CRC cells with a hallmark of rapid proliferation and huge nutritional consumption are usually within a nutrient-poor environment, especially lack of amino acids and need uptake of nutritional substrates from environment. Besides, normal intestinal epithelial cells also need supplement of exogenous nutrition. For example, glutamine, the content of which increased significantly in Fne, was required for the biosynthesis of glucosamine-6-phosphate and nonessential amino acids and for uptake of several essential amino acids (74). The significantly changed content of amino acids might be capable of regulating the amino acids metabolism pathways in CRC cells. However, the nutrient uptake from extracellular fluid was regulated by multiple approaches, such as growth factor signaling, genetic alteration and interaction between cells and extracellular matrix (75, 76). Therefore, further research is needed to ascertain whether the amino acids produced by microorganisms can influence CRC progression.
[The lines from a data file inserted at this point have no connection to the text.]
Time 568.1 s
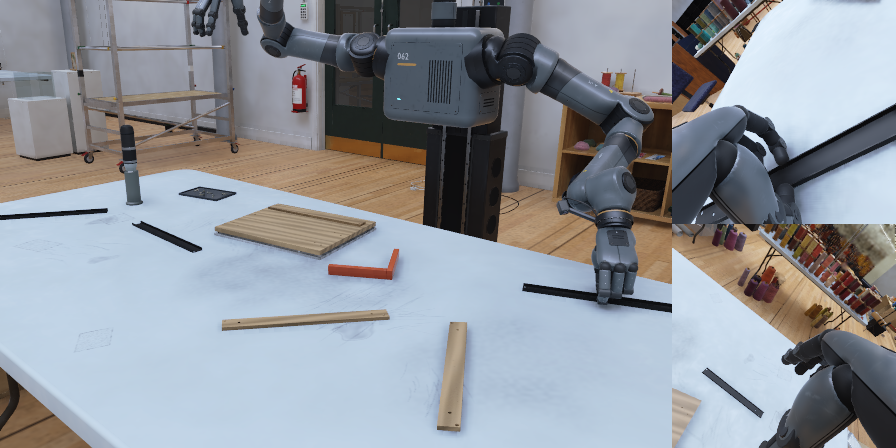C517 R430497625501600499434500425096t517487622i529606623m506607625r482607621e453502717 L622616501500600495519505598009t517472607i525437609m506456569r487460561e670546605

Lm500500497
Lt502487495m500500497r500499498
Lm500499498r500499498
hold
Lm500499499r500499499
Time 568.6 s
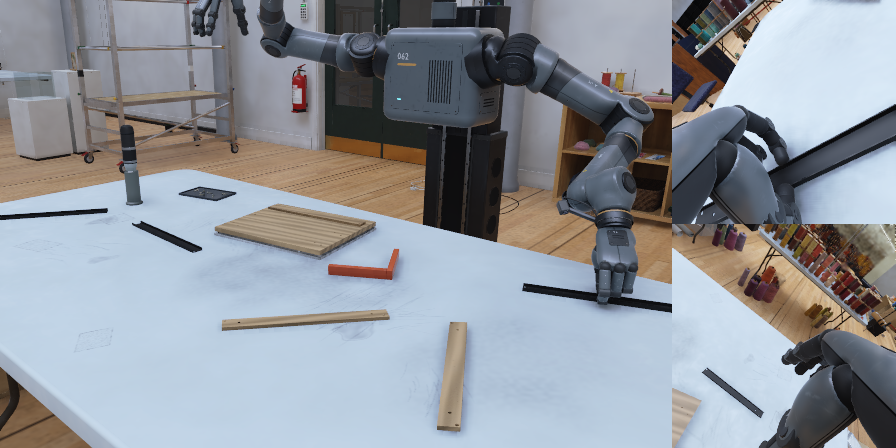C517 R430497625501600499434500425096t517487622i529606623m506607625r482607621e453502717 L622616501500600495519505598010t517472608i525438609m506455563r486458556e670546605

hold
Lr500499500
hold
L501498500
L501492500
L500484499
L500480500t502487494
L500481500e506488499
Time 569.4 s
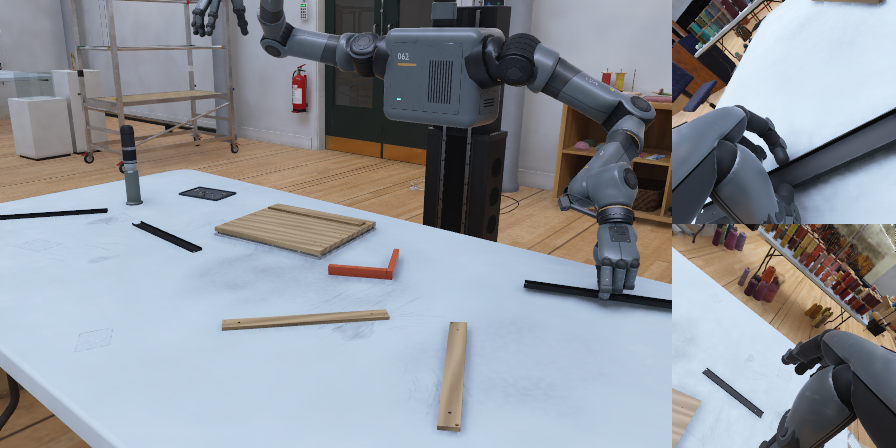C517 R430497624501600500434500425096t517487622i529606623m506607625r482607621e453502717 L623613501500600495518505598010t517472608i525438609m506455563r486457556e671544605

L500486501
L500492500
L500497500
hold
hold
There are some deficiencies in this study. We have not yet verified the correlation between these CRC-related bacteria and metabolites in clinical samples. There is a lack of animal experiments to verify the effect of differential metabolites on tumor progression. Initially, we attempted to cultivate these 10 bacteria using a single culture medium (LB, brain heart infusion broth), but failed. We will continue to explore whether it is possible to combine these bacteria in a single culture medium. Besides, We tried to explore the correlation between these CRC-related bacteria and metabolites in clinical samples utilizing 3 cohorts of CRC patients and healthy individuals. In Cohort 1, fecal samples of 50 CRC patients and 50 healthy volunteers were subjected to 16S rRNA gene sequencing and untargeted metabolomics by GC-MS (77). In Cohort 2, serum metabolomics by LC-MS and metagenome sequencing of paired fecal samples were applied to identify gut microbiome-associated metabolites in 49 CRC patients and 31 healthy individuals (78). In Cohort 3, serum metabolomics were analyzed in 34 healthy individuals and 35 ones with CRC (79). However, due to the relatively low abundance of these CRC-related bacteria and metabolites, untargeted metabolomics could not identify these metabolites, such as CGA, NAA, 3-phenyllactic acid, spermidine, piceatannol and so on in Cohort 1 and Cohort 2. We found that the concentration of NAA, glutamate and spermidine had no significant difference between CRC patients and healthy ones in Cohort 3. In subsequent research, we will utilize targeted metabolomics to measure the levels of these metabolites in CRC patients’ feces and blood, and explore their correlation with microorganisms.

5 Conclusion

The 10 CRC-related strains have specific metabolites, primarily encompassing saccharides, organic acids, polyamines, bile acids, bioactive compounds. Specific metabolites and influenced metabolite pathways showed significant associations with CRC status.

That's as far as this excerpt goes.